Each were integral parts of building the successful program that Carroll oversaw and were arguably just as culpable in the Bush-scandal as the former head coach was. If Haden was truly committed to distancing USC from the scandal-plagued regime, wouldn’t the high-level assistants be personae non gratae when hiring a new head coach?
We saw a similar thing happen with the Penn State Nittany Lions following the Jerry Sandusky scandal and the hap-hazard firing of Joe Paterno. When the school wanted to put distance between themselves and the former regime that was connected to the scandal, they went far outside program to find their next head coach, Bill O’Brien. Even with qualified life-long Penn State coaches already at the school, the university made the call to completely separate themselves from the Paterno coaching tree and start fresh.
Of course, the two scandals that these schools went through couldn’t be more different. The similarity is in how the schools talked about putting “distance” between themselves and the scandals once they started the process of “moving on” from them.

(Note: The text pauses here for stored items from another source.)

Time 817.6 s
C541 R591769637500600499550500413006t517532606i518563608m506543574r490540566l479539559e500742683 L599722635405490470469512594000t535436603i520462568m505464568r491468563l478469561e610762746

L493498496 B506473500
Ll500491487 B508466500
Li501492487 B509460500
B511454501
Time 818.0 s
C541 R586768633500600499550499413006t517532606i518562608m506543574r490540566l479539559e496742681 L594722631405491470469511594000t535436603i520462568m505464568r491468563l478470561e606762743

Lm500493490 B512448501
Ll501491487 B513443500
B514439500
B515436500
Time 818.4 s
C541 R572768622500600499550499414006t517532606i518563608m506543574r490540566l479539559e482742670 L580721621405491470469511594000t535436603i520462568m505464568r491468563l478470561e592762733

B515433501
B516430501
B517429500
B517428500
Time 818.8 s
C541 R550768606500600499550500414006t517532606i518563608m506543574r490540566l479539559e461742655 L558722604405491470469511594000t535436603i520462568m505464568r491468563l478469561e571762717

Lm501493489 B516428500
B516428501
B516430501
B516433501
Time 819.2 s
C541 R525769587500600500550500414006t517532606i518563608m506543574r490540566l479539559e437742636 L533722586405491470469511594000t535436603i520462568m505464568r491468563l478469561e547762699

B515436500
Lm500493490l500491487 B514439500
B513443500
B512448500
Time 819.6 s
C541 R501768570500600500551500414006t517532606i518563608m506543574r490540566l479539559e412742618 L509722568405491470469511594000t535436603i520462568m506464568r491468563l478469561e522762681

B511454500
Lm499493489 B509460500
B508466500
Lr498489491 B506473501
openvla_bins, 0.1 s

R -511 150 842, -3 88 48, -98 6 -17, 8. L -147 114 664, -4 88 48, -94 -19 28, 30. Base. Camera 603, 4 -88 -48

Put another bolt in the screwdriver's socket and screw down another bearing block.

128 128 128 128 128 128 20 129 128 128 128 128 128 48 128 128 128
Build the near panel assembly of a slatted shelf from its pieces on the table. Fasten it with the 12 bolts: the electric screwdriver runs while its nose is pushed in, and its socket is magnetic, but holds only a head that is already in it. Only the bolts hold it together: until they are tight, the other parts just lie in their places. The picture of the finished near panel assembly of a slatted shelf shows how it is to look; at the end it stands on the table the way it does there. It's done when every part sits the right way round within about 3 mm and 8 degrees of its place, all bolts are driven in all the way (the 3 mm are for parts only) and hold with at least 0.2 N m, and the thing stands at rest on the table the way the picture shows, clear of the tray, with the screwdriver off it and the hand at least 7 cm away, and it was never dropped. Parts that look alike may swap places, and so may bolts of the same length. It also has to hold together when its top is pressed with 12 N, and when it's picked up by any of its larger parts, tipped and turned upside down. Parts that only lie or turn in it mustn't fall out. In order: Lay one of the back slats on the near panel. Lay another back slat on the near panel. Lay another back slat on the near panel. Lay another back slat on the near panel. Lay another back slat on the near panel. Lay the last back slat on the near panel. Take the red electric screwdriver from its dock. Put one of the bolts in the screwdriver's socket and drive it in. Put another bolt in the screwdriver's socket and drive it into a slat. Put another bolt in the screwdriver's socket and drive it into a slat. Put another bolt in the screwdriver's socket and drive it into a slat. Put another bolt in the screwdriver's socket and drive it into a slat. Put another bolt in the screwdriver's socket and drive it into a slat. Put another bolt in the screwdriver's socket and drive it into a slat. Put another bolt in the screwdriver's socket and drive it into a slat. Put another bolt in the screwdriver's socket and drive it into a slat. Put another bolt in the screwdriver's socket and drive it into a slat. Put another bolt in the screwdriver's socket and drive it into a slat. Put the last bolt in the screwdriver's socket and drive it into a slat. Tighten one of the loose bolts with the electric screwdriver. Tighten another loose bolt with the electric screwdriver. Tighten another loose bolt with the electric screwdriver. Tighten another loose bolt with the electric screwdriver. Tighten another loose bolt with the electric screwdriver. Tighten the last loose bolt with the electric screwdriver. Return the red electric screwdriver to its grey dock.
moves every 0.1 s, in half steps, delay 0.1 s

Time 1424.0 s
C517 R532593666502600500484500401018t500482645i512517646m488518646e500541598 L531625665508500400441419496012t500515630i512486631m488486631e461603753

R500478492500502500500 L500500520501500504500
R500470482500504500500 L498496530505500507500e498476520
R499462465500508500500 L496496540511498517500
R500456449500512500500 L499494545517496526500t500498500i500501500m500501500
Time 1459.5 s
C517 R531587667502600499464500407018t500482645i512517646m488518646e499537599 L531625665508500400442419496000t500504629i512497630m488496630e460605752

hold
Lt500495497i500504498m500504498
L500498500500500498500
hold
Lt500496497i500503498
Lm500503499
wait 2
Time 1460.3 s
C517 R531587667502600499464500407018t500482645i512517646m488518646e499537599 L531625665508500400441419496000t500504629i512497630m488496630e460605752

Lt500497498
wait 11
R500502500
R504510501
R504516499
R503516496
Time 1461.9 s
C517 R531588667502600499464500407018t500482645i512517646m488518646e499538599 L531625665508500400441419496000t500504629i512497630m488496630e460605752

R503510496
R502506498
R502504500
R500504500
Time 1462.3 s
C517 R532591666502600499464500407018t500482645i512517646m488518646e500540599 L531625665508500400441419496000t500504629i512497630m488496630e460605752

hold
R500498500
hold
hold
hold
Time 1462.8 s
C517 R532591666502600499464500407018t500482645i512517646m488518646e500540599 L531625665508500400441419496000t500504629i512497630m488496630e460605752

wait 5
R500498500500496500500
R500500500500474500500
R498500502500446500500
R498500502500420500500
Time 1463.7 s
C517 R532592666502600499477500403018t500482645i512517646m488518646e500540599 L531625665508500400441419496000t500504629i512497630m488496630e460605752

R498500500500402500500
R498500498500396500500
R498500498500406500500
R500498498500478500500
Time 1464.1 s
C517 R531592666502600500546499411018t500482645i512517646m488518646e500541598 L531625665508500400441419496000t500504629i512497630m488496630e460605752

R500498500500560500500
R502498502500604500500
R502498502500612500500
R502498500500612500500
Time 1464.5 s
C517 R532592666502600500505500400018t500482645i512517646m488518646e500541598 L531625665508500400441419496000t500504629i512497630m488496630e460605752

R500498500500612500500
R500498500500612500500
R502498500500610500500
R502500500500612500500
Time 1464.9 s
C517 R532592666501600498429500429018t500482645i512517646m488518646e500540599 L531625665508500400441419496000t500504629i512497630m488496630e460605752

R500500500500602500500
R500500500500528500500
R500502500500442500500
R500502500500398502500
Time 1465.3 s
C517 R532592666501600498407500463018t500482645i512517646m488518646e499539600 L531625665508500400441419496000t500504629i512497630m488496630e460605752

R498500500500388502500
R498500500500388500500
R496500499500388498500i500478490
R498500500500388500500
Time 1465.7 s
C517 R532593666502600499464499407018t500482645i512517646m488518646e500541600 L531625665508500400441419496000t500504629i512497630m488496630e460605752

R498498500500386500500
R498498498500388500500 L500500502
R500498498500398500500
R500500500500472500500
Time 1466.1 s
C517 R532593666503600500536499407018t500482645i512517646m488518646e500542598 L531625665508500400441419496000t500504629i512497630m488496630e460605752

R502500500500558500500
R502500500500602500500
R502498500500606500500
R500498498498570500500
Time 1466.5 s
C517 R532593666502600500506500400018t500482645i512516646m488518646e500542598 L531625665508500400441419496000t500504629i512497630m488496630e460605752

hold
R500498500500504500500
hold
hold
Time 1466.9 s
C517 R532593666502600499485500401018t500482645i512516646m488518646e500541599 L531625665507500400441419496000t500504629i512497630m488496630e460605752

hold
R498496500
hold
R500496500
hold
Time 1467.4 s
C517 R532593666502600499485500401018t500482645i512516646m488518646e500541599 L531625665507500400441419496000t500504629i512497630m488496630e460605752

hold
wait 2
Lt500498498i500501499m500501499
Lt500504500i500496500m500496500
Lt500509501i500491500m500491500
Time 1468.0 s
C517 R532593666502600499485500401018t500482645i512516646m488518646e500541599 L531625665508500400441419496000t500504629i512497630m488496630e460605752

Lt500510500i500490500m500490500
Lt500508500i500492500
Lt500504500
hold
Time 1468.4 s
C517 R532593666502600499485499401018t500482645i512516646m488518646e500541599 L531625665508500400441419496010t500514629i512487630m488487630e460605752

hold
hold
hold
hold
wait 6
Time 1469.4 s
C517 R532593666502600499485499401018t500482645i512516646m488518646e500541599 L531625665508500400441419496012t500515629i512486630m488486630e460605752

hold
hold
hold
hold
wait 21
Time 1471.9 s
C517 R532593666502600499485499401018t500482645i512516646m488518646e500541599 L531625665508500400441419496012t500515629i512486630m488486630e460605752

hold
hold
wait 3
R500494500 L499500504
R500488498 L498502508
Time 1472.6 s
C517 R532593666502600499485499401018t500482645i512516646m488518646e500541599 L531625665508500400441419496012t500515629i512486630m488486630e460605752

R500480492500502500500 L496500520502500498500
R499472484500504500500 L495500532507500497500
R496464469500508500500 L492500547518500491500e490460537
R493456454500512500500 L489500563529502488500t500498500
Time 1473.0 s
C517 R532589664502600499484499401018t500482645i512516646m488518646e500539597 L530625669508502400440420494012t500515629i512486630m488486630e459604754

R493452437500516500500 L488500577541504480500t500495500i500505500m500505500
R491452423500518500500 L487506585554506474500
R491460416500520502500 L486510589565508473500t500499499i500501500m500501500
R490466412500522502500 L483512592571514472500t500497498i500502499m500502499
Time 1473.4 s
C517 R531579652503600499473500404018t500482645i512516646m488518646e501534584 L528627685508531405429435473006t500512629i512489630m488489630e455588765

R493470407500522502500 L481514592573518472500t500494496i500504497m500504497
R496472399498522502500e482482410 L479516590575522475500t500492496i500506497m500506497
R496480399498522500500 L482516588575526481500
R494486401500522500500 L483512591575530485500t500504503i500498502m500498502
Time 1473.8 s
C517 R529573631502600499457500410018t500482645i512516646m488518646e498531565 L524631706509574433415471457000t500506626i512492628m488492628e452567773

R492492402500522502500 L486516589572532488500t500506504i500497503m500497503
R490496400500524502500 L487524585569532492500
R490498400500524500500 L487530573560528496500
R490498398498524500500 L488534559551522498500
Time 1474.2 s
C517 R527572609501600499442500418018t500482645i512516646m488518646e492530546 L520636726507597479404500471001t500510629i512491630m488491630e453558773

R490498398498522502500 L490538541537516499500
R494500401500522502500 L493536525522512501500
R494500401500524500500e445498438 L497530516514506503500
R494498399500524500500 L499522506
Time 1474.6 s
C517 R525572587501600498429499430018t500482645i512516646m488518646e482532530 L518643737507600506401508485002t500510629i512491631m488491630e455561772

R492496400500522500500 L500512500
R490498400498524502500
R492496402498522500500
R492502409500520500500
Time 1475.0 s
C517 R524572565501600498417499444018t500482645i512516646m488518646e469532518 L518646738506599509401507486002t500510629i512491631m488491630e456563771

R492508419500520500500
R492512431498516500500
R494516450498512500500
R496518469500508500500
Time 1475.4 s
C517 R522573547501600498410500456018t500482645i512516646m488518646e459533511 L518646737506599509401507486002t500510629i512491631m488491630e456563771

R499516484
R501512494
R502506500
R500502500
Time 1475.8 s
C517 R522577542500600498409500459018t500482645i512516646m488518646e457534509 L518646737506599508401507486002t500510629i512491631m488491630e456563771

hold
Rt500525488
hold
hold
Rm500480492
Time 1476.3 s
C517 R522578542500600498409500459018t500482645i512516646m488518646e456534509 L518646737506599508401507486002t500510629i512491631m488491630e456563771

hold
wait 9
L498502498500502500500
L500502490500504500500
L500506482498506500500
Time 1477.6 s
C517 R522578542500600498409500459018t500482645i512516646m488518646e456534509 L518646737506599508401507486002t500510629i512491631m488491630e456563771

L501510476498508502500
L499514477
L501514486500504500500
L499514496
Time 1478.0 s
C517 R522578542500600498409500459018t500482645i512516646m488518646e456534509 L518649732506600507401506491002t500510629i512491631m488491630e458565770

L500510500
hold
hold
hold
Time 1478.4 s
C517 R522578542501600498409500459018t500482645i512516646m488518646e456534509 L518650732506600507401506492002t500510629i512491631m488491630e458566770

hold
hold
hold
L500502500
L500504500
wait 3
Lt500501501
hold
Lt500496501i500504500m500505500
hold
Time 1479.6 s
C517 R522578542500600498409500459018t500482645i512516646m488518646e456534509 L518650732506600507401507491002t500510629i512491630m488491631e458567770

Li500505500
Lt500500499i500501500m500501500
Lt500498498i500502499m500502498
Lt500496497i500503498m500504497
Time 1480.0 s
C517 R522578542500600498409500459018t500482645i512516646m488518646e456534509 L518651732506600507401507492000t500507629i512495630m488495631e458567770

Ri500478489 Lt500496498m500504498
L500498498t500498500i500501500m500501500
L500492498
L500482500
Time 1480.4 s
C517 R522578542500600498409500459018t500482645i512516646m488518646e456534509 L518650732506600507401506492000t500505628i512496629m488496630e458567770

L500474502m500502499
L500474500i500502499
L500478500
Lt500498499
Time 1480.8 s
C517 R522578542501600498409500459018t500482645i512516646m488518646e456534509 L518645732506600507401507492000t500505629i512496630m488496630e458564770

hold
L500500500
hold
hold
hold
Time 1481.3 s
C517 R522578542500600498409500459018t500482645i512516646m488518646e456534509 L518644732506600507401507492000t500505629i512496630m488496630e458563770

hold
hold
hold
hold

And here might be the reason why USC is so quick to forgive Carroll and welcome him back to campus. The University of Southern California holds itself to a very high standard of excellence in many arenas, but especially in college football. The struggles that the team went through before Carroll took over were a trying time for a program unaccustomed to finishing seasons unranked and barely bowl eligible.
Carroll, for all his flaws, returned the Trojans to their winning tradition. He made them the team of the decade, even! That feeling of being on top of college football and winning are the lasting legacy of Carroll now and the Trojans have never stopped trying to chase that. They continue to bring key parts of the Carroll regime to replicate that system, though they have not yet succeeded.
At the end of the day, it’s easier for the school to put the blame on a single player like Bush while continuing to allow the gatekeepers during the scandal to lead the program because they might be able to recapture that magic that made USC the team of the decade in the 2000s. As long as they can win like that again, they won’t hold any past transgressions against that coaching staff.
So perhaps that’s why it’s so easy for USC to forgive and honor Pete Carroll…because they never blamed him in the first place and would have liked him to stay there forever, so long as he was winning.